I have two go-to connections between music and web design myself.

  1. Expectation of practice. Learning to play a musical instrument has a healthy cultural expectation: to get good at it, you have to practice. I’d love to see that expectation make its way more clearly into absolutely everything else in the world, from ironing clothes to inventing soups to writing code.
  2. Learning from multiple angles. Everybody who is actually good at a thing has learned it from 100 angles. You read books, you practice, you watch YouTube videos, you take a lesson, you go to school, you go out and live it, you get a mentor, you squeeze yourself into social circles. This is true for music (nobody learns from a single source) and equally true for web design (getting good comes from a breadth of experiences).

Allow me to quote myself:

People are obsessed with asking musicians if they’re self-taught. Like, if they are, their amazingness triples because it means their creative genius was delivered by a lightning bolt at birth. They don’t need anyone else to learn; they merely look at those guitar strings and know what to do.

And if they were taught by a teacher, then, well, that’s all out the door.
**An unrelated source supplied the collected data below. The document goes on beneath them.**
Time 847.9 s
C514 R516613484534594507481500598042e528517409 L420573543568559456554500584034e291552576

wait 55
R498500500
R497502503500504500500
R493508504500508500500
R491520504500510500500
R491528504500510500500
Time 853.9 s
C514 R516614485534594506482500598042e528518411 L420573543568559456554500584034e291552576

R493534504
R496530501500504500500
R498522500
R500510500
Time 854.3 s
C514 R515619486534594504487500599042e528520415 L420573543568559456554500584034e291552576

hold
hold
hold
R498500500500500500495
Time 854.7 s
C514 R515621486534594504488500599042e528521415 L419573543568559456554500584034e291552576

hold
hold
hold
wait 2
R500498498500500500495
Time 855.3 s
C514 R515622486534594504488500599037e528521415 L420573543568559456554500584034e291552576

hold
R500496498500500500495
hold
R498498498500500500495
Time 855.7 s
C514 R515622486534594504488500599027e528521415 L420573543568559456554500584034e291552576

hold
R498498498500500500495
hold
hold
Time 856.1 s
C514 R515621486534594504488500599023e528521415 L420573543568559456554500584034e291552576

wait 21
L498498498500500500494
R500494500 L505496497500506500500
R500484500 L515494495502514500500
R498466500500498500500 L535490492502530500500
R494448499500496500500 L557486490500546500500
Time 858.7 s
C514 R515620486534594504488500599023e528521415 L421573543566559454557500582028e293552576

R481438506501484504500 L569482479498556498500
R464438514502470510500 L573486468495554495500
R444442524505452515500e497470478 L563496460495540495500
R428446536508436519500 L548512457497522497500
If they are good at all, then it’s because the teacher delivered that to them.

Total nonsense.

People learn anything — music and web development included — inside a hurricane of influences. Let’s stick with music for a second. Learning to play comes in many forms. You learn by listening to music an awful lot. You can do fundamental practice, like finger exercises and going up and down scales. You can learn to transpose chords on a chalkboard. You can watch YouTube all day and night. You can sign up for online courses. You can go to local jams to watch and play along. You can join a band. You can take lessons from someone advertising on Craigslist. You can go to a local music school. You can read books about music.

You get the idea.

You can and probably will do all of that. With learning web design and development, getting anywhere will involve all sorts of ways. There’s no silver bullet. It takes bashing on it lots of different ways. There’s no requirement to sprinkle money on it, but you do need multiple angles, time, and motivation.